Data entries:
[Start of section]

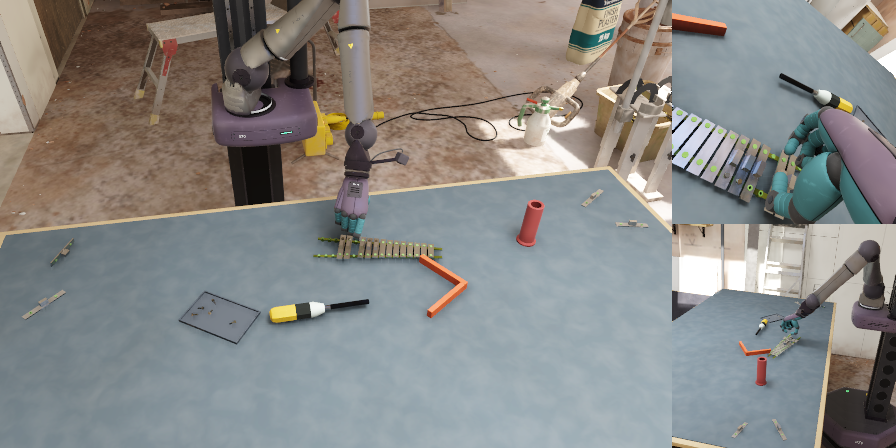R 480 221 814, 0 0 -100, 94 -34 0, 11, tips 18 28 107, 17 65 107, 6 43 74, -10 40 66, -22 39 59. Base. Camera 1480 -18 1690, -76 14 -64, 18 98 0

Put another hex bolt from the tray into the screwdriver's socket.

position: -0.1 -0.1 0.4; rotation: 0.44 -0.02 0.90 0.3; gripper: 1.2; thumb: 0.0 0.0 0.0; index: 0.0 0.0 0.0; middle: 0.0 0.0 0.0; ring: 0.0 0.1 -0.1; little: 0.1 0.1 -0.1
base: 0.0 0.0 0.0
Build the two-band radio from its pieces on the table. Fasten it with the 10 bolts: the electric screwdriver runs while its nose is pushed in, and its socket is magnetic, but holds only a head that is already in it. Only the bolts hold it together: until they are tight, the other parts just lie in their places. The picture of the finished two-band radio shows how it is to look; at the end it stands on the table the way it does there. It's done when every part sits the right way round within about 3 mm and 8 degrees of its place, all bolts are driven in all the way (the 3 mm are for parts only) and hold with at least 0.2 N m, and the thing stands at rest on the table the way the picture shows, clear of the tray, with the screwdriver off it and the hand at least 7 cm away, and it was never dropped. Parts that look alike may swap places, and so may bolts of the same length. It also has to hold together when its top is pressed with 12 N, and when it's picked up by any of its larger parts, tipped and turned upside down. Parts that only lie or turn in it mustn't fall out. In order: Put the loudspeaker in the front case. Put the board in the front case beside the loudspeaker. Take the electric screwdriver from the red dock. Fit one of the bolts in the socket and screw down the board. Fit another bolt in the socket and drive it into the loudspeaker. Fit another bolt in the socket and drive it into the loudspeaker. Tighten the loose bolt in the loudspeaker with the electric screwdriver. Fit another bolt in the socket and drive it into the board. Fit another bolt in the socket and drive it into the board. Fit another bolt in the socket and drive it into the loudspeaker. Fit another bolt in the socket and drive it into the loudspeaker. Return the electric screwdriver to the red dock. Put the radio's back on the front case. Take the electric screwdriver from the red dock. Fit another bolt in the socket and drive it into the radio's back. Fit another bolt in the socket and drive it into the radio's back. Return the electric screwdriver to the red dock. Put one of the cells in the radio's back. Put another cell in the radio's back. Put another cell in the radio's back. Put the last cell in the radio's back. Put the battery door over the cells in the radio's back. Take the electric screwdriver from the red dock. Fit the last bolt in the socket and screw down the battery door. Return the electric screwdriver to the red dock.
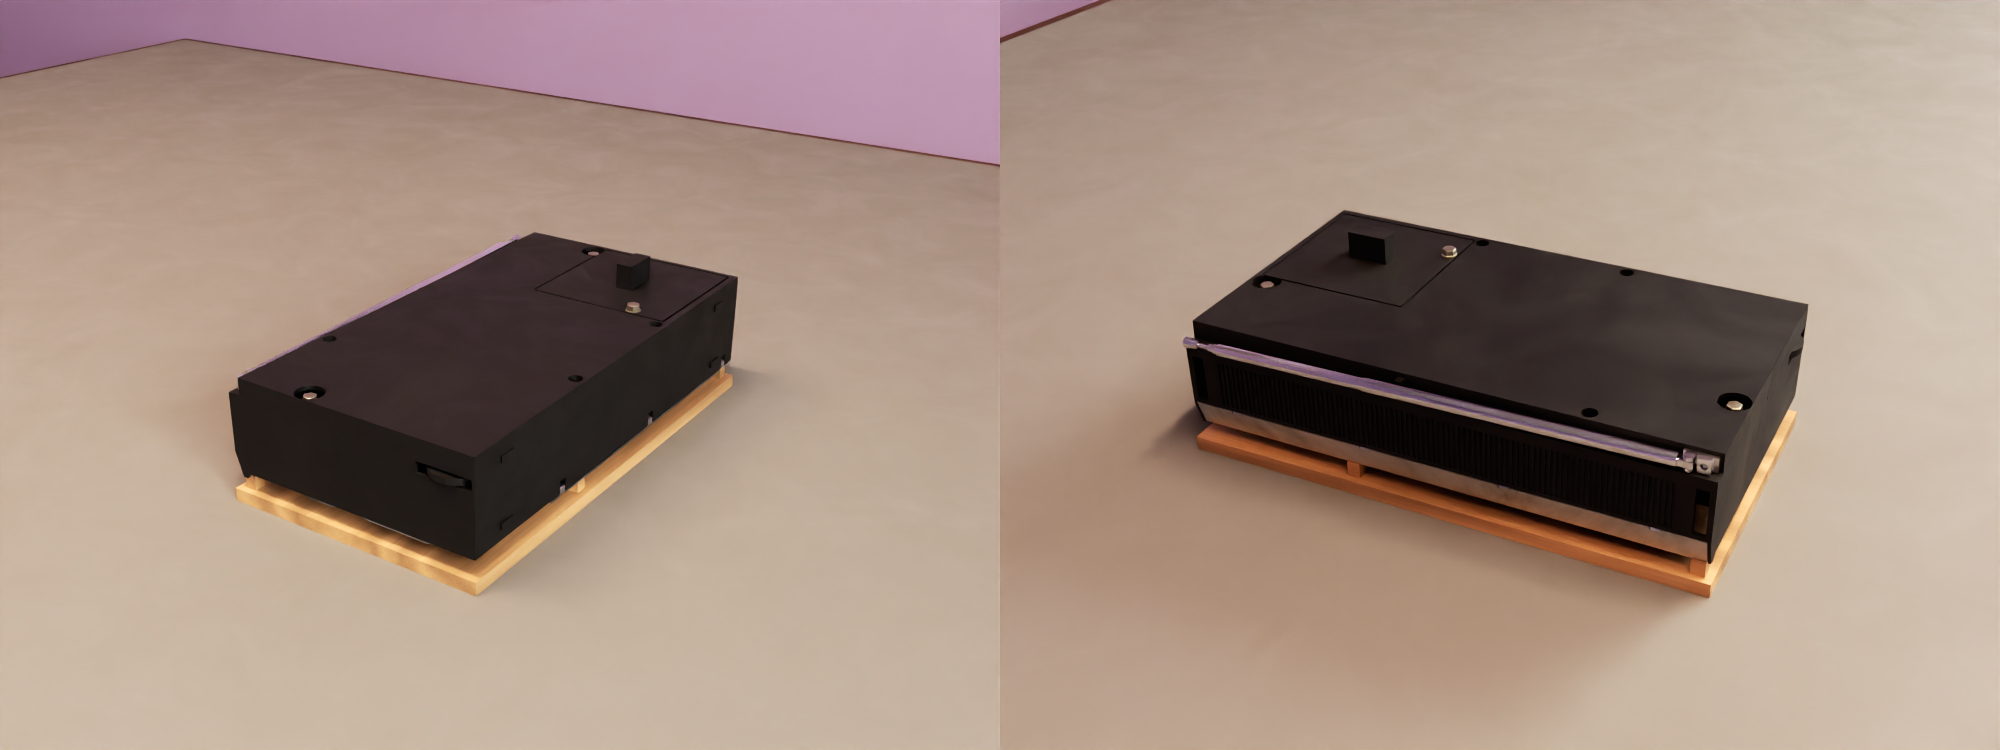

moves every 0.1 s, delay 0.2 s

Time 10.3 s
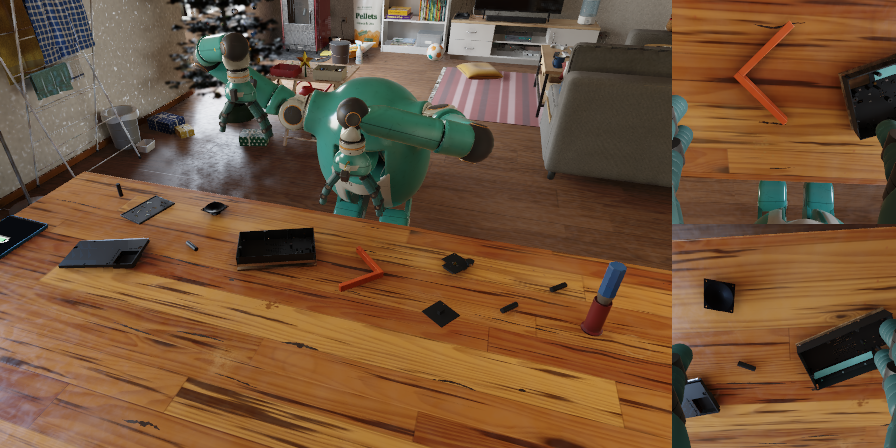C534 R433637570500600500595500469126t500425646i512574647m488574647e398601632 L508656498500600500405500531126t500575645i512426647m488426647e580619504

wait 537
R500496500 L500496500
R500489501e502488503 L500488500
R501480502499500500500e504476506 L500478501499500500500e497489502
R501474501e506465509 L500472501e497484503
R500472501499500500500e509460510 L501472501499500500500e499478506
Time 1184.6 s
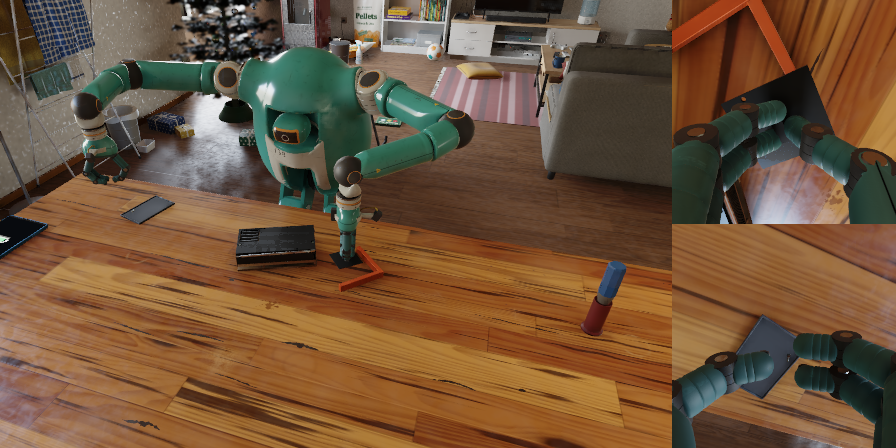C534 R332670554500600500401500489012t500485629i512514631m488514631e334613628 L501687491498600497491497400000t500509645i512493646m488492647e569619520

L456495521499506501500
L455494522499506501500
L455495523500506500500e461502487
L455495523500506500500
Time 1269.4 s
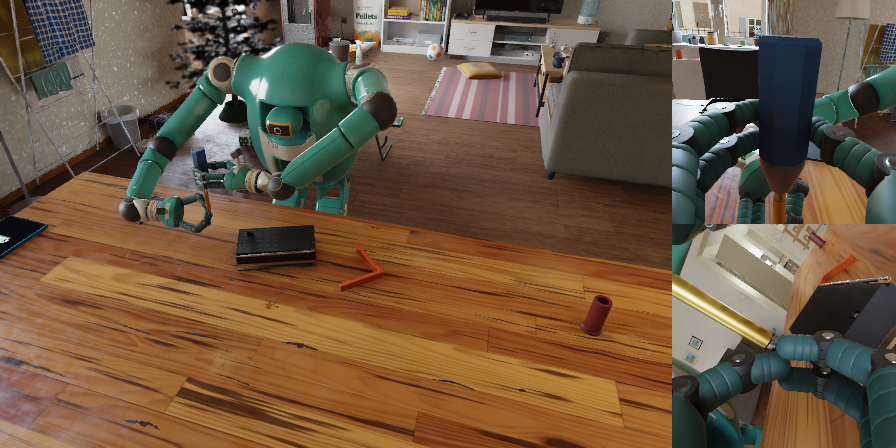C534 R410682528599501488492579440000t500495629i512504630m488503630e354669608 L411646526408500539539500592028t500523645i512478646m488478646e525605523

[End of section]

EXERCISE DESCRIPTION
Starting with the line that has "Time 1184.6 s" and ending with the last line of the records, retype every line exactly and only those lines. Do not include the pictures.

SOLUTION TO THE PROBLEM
Time 1184.6 s
C534 R332670554500600500401500489012t500485629i512514631m488514631e334613628 L501687491498600497491497400000t500509645i512493646m488492647e569619520

L456495521499506501500
L455494522499506501500
L455495523500506500500e461502487
L455495523500506500500
Time 1269.4 s
C534 R410682528599501488492579440000t500495629i512504630m488503630e354669608 L411646526408500539539500592028t500523645i512478646m488478646e525605523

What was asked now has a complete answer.